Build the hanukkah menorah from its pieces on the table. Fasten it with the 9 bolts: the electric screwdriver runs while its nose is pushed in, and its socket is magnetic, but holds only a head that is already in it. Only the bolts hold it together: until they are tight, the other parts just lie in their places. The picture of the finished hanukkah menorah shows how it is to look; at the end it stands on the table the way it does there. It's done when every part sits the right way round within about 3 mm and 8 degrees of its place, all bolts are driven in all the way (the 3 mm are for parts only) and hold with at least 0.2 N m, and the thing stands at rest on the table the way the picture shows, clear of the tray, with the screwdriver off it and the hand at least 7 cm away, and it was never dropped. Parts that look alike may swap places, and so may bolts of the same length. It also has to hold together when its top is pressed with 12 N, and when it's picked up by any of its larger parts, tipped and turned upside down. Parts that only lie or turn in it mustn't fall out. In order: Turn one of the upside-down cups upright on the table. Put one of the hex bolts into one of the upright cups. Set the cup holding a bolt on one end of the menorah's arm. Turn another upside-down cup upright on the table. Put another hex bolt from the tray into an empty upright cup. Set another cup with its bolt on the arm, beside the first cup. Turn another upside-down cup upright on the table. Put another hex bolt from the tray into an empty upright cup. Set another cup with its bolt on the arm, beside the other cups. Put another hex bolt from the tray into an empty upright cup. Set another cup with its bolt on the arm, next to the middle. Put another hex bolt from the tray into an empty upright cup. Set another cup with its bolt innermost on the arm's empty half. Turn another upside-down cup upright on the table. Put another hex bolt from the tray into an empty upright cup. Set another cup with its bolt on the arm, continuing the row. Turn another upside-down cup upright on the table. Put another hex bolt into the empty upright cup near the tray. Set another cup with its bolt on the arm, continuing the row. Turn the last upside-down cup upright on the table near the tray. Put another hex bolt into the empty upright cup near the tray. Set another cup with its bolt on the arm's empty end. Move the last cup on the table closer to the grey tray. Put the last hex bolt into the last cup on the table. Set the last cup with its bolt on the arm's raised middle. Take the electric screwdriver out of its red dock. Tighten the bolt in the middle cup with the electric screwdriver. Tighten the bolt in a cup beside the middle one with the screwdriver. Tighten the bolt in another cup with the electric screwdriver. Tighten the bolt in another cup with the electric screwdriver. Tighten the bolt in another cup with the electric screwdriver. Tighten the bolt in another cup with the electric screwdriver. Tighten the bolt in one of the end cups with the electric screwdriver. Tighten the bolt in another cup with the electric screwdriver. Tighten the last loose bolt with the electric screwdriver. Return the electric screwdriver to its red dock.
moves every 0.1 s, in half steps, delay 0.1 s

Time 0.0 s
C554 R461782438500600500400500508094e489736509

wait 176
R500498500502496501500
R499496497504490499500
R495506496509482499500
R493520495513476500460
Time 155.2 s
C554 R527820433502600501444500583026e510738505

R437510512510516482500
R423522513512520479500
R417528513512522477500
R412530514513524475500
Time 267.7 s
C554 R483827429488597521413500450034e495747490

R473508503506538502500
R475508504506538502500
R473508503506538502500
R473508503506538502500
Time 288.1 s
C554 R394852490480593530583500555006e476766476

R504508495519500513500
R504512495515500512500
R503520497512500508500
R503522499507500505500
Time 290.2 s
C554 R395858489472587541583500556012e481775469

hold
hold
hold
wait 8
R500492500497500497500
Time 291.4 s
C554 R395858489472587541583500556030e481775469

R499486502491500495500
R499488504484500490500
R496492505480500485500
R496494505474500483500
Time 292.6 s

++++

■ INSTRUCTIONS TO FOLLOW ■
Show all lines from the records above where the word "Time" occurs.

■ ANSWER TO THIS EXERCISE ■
Time 0.0 s
Time 155.2 s
Time 267.7 s
Time 288.1 s
Time 290.2 s
Time 291.4 s
Time 292.6 s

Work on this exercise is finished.